When your love is away, it’s normal to feel the absence deeply. What you do during that time depends on what helps you feel grounded and connected. A few things that might help:
Stay connected: Message, call, or write to them if possible. Even small check-ins can make a difference.
Channel your energy: Dive into creative projects, work, hobbies, or something that fulfills you.
Lean on others: Friends, family, or even solo time in community spaces can help ease the loneliness.
Take care of yourself: Rest, eat well, move your body, and do things that make you feel whole.
Missing someone is a sign of deep care—but it doesn't mean you have to sit in that emptiness the whole time. Would you like to talk about what kind of “away” you mean—physically, emotionally, or something else?
How you feel by the end of the day? That depends — are we talking emotionally, physically, or philosophically?
If you mean in the everyday sense:
Physically: You might feel tired, drained, or pleasantly worn out, depending on how busy your day’s been.
Emotionally: You could feel satisfied if you’ve accomplished things, or restless if you haven’t.
Socially: Some people feel more connected after interacting with others, while introverts might feel the exact opposite.

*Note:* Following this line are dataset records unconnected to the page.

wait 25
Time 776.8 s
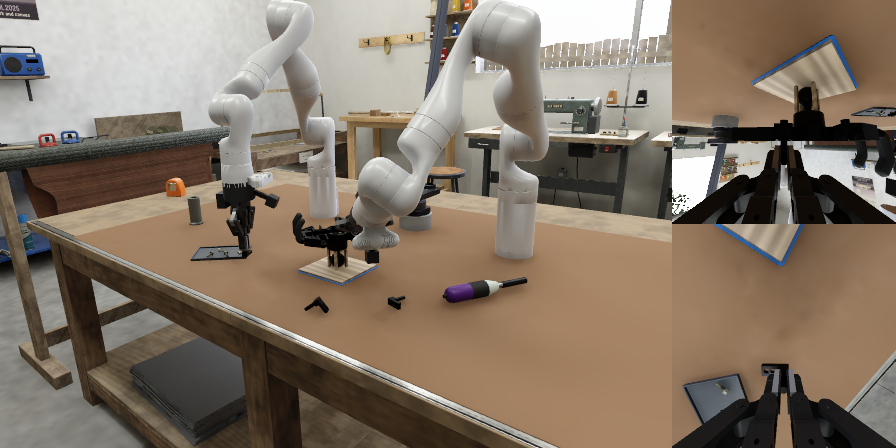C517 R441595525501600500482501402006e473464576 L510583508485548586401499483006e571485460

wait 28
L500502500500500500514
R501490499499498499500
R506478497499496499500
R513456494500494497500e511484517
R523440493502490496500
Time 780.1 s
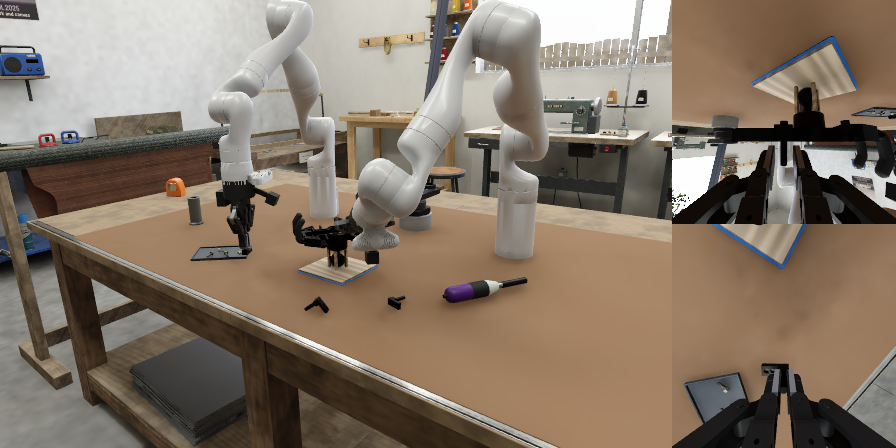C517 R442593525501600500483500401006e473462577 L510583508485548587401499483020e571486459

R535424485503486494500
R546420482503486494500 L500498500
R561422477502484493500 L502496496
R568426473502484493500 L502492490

Do you want me to answer this as a self-check question for you personally, or more as a universal observation?
I’d believe in an attraction at first sight — that instant spark when someone catches your attention and your brain does a little happy cartwheel.
Love, though, usually needs a bit more time to grow — more like “love at first few great conversations and shared snacks.”
I’d say:
With eyes open: just darkness (plus maybe the faint glow of a phone you forgot to turn off).
With eyes closed: swirling afterimages and random shapes your brain invents.
Do I need anybody?
In the broad human sense, yes. We all need somebody — not necessarily romantic, but people to connect with, share experiences, and rely on. Humans are wired for relationships; even the most independent among us thrive better with a few trusted bonds.
So my short answer: yes, but “anybody” isn’t enough — it matters who.